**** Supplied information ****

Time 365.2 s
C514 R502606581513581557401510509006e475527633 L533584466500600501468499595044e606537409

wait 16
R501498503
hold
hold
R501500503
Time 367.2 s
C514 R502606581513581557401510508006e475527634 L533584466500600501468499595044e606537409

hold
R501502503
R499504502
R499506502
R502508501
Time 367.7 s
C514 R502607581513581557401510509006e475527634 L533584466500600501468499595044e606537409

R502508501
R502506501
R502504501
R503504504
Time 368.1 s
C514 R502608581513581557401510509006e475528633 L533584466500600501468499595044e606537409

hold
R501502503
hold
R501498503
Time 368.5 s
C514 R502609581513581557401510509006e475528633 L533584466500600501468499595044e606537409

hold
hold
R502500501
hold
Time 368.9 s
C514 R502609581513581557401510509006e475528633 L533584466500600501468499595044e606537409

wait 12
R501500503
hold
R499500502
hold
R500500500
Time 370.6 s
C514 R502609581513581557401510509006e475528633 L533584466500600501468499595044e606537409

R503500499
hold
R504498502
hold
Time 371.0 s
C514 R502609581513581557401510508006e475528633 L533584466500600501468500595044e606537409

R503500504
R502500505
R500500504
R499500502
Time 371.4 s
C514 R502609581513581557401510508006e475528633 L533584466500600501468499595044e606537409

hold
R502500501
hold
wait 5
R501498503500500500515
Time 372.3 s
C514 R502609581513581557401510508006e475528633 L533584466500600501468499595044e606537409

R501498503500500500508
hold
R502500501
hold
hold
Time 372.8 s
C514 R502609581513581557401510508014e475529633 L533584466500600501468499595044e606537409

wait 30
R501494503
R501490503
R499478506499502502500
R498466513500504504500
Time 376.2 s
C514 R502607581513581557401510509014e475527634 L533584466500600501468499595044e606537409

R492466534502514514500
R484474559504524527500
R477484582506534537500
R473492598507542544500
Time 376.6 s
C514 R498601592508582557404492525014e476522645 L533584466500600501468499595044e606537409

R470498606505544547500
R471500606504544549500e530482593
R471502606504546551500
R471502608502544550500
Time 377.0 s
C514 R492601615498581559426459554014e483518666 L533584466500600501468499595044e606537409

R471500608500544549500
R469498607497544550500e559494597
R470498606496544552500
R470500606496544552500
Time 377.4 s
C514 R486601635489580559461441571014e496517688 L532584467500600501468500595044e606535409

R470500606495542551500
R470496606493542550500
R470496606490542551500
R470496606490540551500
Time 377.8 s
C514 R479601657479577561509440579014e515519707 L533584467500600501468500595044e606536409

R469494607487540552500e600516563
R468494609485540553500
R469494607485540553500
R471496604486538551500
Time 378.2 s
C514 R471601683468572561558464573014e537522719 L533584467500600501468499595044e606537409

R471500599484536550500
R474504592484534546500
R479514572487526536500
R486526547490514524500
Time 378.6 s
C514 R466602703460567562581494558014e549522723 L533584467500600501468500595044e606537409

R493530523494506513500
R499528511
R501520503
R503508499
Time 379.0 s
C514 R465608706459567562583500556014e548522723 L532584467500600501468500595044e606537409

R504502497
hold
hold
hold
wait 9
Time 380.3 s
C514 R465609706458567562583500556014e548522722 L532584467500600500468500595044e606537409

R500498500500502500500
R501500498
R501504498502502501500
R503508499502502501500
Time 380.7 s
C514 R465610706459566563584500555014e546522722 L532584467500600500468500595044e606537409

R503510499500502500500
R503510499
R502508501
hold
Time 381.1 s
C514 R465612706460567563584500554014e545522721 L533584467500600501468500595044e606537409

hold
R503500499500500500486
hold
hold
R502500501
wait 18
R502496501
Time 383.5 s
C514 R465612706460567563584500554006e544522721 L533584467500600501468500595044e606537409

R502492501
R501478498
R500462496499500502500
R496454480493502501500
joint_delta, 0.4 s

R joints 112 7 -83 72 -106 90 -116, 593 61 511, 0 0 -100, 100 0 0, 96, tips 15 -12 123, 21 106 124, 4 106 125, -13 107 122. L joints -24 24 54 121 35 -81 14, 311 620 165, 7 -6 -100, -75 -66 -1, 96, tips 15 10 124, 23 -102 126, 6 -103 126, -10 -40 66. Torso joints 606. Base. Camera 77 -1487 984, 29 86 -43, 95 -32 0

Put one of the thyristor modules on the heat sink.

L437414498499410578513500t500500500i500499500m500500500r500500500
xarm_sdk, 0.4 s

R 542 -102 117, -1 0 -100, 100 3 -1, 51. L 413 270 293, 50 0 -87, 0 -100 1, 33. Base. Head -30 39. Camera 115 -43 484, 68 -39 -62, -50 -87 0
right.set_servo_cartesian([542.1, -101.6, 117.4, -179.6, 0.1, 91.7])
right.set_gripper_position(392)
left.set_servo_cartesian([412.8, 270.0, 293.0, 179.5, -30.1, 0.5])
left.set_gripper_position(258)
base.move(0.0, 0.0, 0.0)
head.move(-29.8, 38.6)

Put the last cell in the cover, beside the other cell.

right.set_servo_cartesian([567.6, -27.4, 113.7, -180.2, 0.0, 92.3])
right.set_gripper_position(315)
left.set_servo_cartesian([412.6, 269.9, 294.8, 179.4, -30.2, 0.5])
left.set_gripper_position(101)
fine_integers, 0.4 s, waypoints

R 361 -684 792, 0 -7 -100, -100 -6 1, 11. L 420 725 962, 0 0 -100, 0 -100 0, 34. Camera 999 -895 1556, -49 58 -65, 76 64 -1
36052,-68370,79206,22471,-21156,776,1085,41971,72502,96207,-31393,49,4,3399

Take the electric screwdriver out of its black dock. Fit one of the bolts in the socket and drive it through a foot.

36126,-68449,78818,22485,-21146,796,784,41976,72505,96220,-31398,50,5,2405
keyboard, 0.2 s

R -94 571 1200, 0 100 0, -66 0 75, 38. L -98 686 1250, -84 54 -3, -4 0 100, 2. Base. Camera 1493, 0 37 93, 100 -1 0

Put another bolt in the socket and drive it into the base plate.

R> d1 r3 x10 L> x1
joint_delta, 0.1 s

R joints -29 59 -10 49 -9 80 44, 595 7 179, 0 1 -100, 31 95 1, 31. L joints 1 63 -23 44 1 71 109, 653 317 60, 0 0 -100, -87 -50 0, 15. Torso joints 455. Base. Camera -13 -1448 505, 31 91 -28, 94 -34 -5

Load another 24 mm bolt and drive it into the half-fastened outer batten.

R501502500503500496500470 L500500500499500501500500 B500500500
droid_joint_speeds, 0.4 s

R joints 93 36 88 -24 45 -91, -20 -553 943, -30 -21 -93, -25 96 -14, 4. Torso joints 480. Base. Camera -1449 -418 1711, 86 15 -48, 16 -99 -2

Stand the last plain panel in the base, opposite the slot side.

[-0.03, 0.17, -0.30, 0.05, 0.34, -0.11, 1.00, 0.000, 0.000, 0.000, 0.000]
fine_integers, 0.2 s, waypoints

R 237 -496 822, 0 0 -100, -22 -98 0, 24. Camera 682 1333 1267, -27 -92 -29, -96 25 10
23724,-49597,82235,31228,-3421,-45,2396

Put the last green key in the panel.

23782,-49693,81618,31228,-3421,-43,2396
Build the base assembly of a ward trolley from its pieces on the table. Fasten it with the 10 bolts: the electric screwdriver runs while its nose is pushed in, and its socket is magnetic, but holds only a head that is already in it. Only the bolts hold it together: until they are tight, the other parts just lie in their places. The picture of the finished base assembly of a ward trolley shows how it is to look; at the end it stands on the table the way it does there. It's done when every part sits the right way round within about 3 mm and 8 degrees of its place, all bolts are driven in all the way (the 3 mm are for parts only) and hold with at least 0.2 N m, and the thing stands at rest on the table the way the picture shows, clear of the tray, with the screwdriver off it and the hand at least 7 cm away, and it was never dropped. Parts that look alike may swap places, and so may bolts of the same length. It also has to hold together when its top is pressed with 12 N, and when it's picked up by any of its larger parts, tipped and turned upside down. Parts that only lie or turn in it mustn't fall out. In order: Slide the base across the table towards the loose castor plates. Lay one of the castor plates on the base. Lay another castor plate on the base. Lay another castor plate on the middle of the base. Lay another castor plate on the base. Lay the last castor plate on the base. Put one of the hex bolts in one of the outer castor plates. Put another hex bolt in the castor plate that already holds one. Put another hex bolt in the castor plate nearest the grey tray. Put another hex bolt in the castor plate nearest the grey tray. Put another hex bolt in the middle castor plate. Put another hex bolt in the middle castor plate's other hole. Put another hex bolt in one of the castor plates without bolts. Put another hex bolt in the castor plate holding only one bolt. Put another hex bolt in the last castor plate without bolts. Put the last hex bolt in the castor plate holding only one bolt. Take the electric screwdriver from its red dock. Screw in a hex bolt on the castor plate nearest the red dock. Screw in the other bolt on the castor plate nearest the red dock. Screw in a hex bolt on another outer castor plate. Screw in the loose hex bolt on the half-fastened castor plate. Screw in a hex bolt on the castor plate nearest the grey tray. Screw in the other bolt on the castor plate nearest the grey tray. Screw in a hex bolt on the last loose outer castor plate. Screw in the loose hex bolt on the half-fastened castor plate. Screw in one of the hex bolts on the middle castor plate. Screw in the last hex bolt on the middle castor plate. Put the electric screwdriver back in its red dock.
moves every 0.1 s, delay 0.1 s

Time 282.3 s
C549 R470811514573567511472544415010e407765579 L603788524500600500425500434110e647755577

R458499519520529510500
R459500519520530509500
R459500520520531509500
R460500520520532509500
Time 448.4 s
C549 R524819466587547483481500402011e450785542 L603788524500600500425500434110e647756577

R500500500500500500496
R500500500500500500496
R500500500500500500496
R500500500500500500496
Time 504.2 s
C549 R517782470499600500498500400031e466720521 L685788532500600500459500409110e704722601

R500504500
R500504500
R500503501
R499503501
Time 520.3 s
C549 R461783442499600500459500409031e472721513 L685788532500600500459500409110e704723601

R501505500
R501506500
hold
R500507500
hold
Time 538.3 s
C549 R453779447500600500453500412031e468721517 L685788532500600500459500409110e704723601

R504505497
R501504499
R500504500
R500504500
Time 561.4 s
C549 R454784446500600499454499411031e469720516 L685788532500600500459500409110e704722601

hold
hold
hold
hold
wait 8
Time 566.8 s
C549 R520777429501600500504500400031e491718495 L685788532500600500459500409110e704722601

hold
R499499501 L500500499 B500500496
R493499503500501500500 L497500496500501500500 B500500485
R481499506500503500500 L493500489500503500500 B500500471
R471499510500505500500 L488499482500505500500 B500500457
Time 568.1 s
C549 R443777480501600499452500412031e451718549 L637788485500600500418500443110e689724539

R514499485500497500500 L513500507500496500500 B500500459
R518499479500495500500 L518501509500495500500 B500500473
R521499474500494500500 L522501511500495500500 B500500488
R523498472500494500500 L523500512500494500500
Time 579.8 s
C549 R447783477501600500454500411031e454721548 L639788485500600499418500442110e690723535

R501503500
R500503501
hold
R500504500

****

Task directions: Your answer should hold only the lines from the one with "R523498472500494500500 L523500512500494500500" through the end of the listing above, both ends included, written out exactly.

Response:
R523498472500494500500 L523500512500494500500
Time 579.8 s
C549 R447783477501600500454500411031e454721548 L639788485500600499418500442110e690723535

R501503500
R500503501
hold
R500504500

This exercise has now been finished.